The Automation Gap

By understanding how technology lifecycles tend to make all technologies more affordable over time, companies of all sizes can take a long-term view of today’s bleeding-edge technology and plan for the future.

Mike Fahrion, Advantech
Mike Fahrion, Advantech

Technical advancements in manufacturing and automation technologies over the past several years have been impressive—driving gains in quality, safety, efficiency and effectiveness. And these gains don’t stop with manufacturing processes; they often extend to the manufactured products themselves. Industry 4.0, digital twins and artificial intelligence (AI) are all fascinating topics that have advanced well beyond theory and into practice at advanced manufacturing sites.

Amid these advances, there exists a massive automation gap. This gap represents the space between those advanced manufacturing sites and the area under the bell curve that represents the state of the industry for most manufacturers. In fact, drawing a bell curve around manufacturing and automation in the U.S. market shows that the typical manufacturing site has just a couple dozen employees. According to the U.S. Census Bureau, fewer than 4,000 of the 250,000 manufacturing sites in the U.S. have more than 500 employees.

Setting aside the large manufacturing sites, 98 percent of U.S. manufacturing sites are in the small to medium category. Most of those sites have a workforce measured in dozens and aren’t often able to make investments in bleeding-edge technologies like AI and digital twins. The majority of sites exist in that meaty area of the bell curve more heavily impacted by the trailing edge of the technology curve. This is the area where maturing technology drives down cost and complexity, making high-tech automation accessible—but this typically does not happen until a decade or more into a technology’s lifecycle.

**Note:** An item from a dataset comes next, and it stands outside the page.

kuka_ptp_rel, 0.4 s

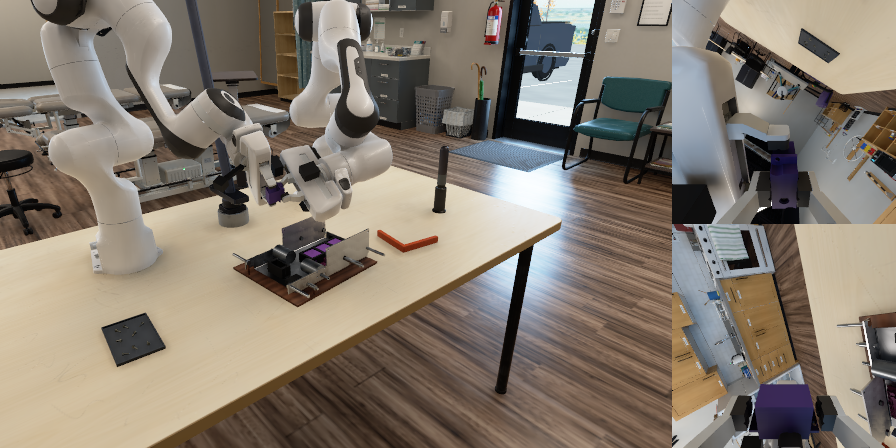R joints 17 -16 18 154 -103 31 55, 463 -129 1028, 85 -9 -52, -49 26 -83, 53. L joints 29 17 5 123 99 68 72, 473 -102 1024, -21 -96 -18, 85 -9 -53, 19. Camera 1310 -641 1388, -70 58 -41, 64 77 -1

In our own local manufacturing plant, we recently completed a digitization project in just a few days’ time. For just a few thousand dollars, we installed tablets at every work cell, making thousands upon thousands of work instructions instantly accessible at the touch of an assembler’s finger. From a technology perspective, the project leveraged touchscreen displays, wireless tech with video and voice recognition capabilities and multiple software applications.Imagine replicating that project 10 years ago, and it’s easy to envision its costs ballooning twentyfold with an implementation measured in months, not days. In addition, such an end solution implemented a decade ago would have been highly proprietary, single-sourced, and high in maintenance and support costs. Today’s solution is multi-vendor, with a mean time to repair/replace measured in minutes.

With this reality in mind, as you consider bleeding-edge technology today, it is an interesting exercise to envision how that tech might manifest itself in three, five or 10 years. Will it become inexpensive, multi-sourced and highly accessible for a majority of manufacturing sites—as mobile, wireless and many software apps are today—or will it remain niche and unobtainable for most?

One could argue that the success of a particular technology is determined by its penchant to mature from bleeding-edge, single-source innovation to a position of “tech entitlement” and frictionless adoption by those of us that occupy the majority of the area under that bell curve.

This is equally well understood by marketers of innovative solutions who recognize the critical nature of not just selling to early adopters, but “crossing the chasm” to the majority of the market.

For those responsible for automation in the vast majority of operations, where there is little appetite to be an early adopter, this is all good news. The forces of technology and economics are in your favor. Hardware costs are driven down by the confluence of Moore’s and Metcalfe’s laws as well as sheer volume. And the front-loaded economics of software development creates a remarkable value proposition on the mature end of software technology lifecycles.

With that in mind, the clever automation engineer looking to maximize return on investment and minimize risk can focus on technologies that have already moved into that mature state of adoption. Leverage the technology that might have been out of reach just a few years ago—smartphones, tablets, Wi-Fi, wireless sensing, industrial PCs that fit in the palm of your hand, cloud computing, data storage and data analytics. Use that technology to improve your overall equipment effectiveness (OEE), reduce energy consumption, and improve the productivity and safety of your staff.

Whether your operation has five or 500 employees, these technologies are all accessible and affordable. Remember that what was bleeding-edge 10 years ago is now easily deployable technology that enables the Internet of Things.